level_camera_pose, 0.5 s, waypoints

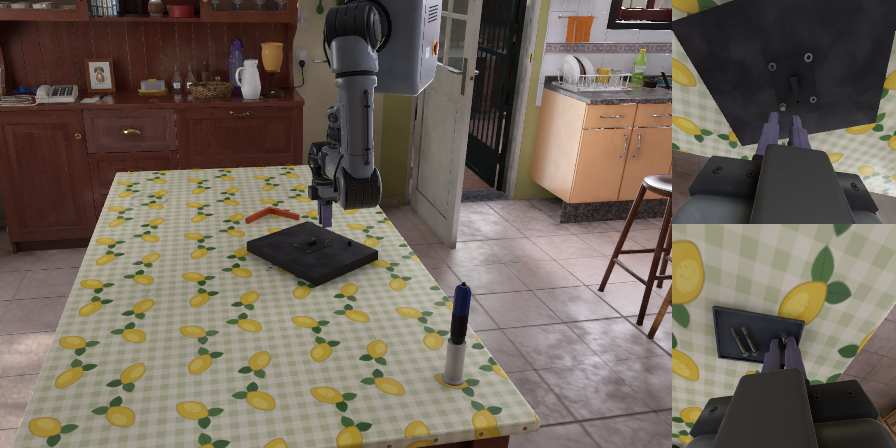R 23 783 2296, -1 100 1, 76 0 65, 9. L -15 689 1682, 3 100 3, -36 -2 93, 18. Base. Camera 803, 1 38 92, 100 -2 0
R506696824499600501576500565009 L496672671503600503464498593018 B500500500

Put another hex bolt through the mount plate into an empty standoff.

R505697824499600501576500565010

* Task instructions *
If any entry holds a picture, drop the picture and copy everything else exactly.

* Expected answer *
level_camera_pose, 0.5 s, waypoints

R 23 783 2296, -1 100 1, 76 0 65, 9. L -15 689 1682, 3 100 3, -36 -2 93, 18. Base. Camera 803, 1 38 92, 100 -2 0
R506696824499600501576500565009 L496672671503600503464498593018 B500500500

Put another hex bolt through the mount plate into an empty standoff.

R505697824499600501576500565010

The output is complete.